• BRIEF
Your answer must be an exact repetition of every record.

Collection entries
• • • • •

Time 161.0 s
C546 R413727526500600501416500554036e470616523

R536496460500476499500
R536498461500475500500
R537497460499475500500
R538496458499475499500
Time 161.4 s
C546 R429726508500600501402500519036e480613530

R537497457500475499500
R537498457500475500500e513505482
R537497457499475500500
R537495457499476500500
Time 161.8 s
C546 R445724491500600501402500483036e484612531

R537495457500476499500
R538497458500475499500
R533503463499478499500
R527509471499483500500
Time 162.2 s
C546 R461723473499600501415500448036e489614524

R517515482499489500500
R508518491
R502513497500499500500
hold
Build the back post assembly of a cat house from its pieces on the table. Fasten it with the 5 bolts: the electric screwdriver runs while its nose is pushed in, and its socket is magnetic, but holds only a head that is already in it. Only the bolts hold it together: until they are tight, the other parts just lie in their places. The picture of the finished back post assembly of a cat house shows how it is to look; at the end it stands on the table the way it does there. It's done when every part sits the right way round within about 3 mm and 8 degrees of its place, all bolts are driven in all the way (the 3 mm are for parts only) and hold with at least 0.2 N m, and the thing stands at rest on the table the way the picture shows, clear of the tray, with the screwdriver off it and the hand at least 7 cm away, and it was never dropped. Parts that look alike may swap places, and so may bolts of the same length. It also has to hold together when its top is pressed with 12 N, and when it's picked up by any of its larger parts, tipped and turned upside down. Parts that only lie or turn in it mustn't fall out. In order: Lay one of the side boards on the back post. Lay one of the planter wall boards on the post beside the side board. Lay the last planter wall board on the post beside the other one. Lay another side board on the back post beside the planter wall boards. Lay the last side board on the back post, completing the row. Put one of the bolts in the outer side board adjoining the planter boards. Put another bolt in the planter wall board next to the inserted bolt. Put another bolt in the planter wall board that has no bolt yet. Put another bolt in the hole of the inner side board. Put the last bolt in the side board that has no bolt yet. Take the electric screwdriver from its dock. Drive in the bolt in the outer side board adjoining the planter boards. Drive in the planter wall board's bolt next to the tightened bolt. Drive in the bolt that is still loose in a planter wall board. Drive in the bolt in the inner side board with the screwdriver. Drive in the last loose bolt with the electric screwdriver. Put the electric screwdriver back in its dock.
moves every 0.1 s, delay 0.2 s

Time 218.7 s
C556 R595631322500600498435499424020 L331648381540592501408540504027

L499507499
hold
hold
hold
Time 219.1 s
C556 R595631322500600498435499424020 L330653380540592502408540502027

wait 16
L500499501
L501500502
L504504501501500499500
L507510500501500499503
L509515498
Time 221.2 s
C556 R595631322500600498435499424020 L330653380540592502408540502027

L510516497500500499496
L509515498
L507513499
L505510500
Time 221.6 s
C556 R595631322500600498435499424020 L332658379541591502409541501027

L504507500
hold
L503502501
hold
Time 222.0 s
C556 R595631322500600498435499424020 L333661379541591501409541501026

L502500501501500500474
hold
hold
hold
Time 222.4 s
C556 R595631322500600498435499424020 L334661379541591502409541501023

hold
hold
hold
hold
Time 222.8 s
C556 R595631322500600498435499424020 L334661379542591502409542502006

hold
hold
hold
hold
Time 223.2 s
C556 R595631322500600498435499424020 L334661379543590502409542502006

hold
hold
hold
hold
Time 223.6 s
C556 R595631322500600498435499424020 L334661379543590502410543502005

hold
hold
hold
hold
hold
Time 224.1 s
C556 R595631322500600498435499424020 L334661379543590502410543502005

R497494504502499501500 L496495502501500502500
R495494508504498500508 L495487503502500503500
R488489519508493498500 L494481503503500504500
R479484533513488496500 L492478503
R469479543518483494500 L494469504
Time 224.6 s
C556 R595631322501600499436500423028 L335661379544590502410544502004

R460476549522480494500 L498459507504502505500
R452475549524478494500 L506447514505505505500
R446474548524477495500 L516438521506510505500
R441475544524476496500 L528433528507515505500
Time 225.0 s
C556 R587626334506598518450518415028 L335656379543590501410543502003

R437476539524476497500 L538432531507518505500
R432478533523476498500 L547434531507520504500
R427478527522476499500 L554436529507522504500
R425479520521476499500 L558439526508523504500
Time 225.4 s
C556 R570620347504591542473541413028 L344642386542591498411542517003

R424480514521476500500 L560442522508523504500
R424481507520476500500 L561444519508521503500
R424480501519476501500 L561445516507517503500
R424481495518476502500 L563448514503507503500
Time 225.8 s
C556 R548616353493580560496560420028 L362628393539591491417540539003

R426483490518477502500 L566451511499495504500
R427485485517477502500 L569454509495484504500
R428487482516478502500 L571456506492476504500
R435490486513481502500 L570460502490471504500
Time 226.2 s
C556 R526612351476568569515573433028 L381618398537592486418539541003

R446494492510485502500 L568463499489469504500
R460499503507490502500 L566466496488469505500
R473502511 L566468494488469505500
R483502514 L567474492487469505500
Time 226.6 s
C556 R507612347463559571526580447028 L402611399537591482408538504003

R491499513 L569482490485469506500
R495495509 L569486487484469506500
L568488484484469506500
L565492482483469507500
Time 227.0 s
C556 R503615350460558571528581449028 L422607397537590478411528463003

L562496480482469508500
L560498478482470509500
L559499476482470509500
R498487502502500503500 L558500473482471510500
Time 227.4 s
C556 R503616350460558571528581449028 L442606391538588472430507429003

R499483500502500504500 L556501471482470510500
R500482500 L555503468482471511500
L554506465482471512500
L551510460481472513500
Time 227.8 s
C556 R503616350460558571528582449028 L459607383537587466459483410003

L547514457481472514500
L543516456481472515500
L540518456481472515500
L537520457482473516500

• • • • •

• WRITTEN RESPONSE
Time 161.0 s
C546 R413727526500600501416500554036e470616523

R536496460500476499500
R536498461500475500500
R537497460499475500500
R538496458499475499500
Time 161.4 s
C546 R429726508500600501402500519036e480613530

R537497457500475499500
R537498457500475500500e513505482
R537497457499475500500
R537495457499476500500
Time 161.8 s
C546 R445724491500600501402500483036e484612531

R537495457500476499500
R538497458500475499500
R533503463499478499500
R527509471499483500500
Time 162.2 s
C546 R461723473499600501415500448036e489614524

R517515482499489500500
R508518491
R502513497500499500500
hold
Build the back post assembly of a cat house from its pieces on the table. Fasten it with the 5 bolts: the electric screwdriver runs while its nose is pushed in, and its socket is magnetic, but holds only a head that is already in it. Only the bolts hold it together: until they are tight, the other parts just lie in their places. The picture of the finished back post assembly of a cat house shows how it is to look; at the end it stands on the table the way it does there. It's done when every part sits the right way round within about 3 mm and 8 degrees of its place, all bolts are driven in all the way (the 3 mm are for parts only) and hold with at least 0.2 N m, and the thing stands at rest on the table the way the picture shows, clear of the tray, with the screwdriver off it and the hand at least 7 cm away, and it was never dropped. Parts that look alike may swap places, and so may bolts of the same length. It also has to hold together when its top is pressed with 12 N, and when it's picked up by any of its larger parts, tipped and turned upside down. Parts that only lie or turn in it mustn't fall out. In order: Lay one of the side boards on the back post. Lay one of the planter wall boards on the post beside the side board. Lay the last planter wall board on the post beside the other one. Lay another side board on the back post beside the planter wall boards. Lay the last side board on the back post, completing the row. Put one of the bolts in the outer side board adjoining the planter boards. Put another bolt in the planter wall board next to the inserted bolt. Put another bolt in the planter wall board that has no bolt yet. Put another bolt in the hole of the inner side board. Put the last bolt in the side board that has no bolt yet. Take the electric screwdriver from its dock. Drive in the bolt in the outer side board adjoining the planter boards. Drive in the planter wall board's bolt next to the tightened bolt. Drive in the bolt that is still loose in a planter wall board. Drive in the bolt in the inner side board with the screwdriver. Drive in the last loose bolt with the electric screwdriver. Put the electric screwdriver back in its dock.
moves every 0.1 s, delay 0.2 s

Time 218.7 s
C556 R595631322500600498435499424020 L331648381540592501408540504027

L499507499
hold
hold
hold
Time 219.1 s
C556 R595631322500600498435499424020 L330653380540592502408540502027

wait 16
L500499501
L501500502
L504504501501500499500
L507510500501500499503
L509515498
Time 221.2 s
C556 R595631322500600498435499424020 L330653380540592502408540502027

L510516497500500499496
L509515498
L507513499
L505510500
Time 221.6 s
C556 R595631322500600498435499424020 L332658379541591502409541501027

L504507500
hold
L503502501
hold
Time 222.0 s
C556 R595631322500600498435499424020 L333661379541591501409541501026

L502500501501500500474
hold
hold
hold
Time 222.4 s
C556 R595631322500600498435499424020 L334661379541591502409541501023

hold
hold
hold
hold
Time 222.8 s
C556 R595631322500600498435499424020 L334661379542591502409542502006

hold
hold
hold
hold
Time 223.2 s
C556 R595631322500600498435499424020 L334661379543590502409542502006

hold
hold
hold
hold
Time 223.6 s
C556 R595631322500600498435499424020 L334661379543590502410543502005

hold
hold
hold
hold
hold
Time 224.1 s
C556 R595631322500600498435499424020 L334661379543590502410543502005

R497494504502499501500 L496495502501500502500
R495494508504498500508 L495487503502500503500
R488489519508493498500 L494481503503500504500
R479484533513488496500 L492478503
R469479543518483494500 L494469504
Time 224.6 s
C556 R595631322501600499436500423028 L335661379544590502410544502004

R460476549522480494500 L498459507504502505500
R452475549524478494500 L506447514505505505500
R446474548524477495500 L516438521506510505500
R441475544524476496500 L528433528507515505500
Time 225.0 s
C556 R587626334506598518450518415028 L335656379543590501410543502003

R437476539524476497500 L538432531507518505500
R432478533523476498500 L547434531507520504500
R427478527522476499500 L554436529507522504500
R425479520521476499500 L558439526508523504500
Time 225.4 s
C556 R570620347504591542473541413028 L344642386542591498411542517003

R424480514521476500500 L560442522508523504500
R424481507520476500500 L561444519508521503500
R424480501519476501500 L561445516507517503500
R424481495518476502500 L563448514503507503500
Time 225.8 s
C556 R548616353493580560496560420028 L362628393539591491417540539003

R426483490518477502500 L566451511499495504500
R427485485517477502500 L569454509495484504500
R428487482516478502500 L571456506492476504500
R435490486513481502500 L570460502490471504500
Time 226.2 s
C556 R526612351476568569515573433028 L381618398537592486418539541003

R446494492510485502500 L568463499489469504500
R460499503507490502500 L566466496488469505500
R473502511 L566468494488469505500
R483502514 L567474492487469505500
Time 226.6 s
C556 R507612347463559571526580447028 L402611399537591482408538504003

R491499513 L569482490485469506500
R495495509 L569486487484469506500
L568488484484469506500
L565492482483469507500
Time 227.0 s
C556 R503615350460558571528581449028 L422607397537590478411528463003

L562496480482469508500
L560498478482470509500
L559499476482470509500
R498487502502500503500 L558500473482471510500
Time 227.4 s
C556 R503616350460558571528581449028 L442606391538588472430507429003

R499483500502500504500 L556501471482470510500
R500482500 L555503468482471511500
L554506465482471512500
L551510460481472513500
Time 227.8 s
C556 R503616350460558571528582449028 L459607383537587466459483410003

L547514457481472514500
L543516456481472515500
L540518456481472515500
L537520457482473516500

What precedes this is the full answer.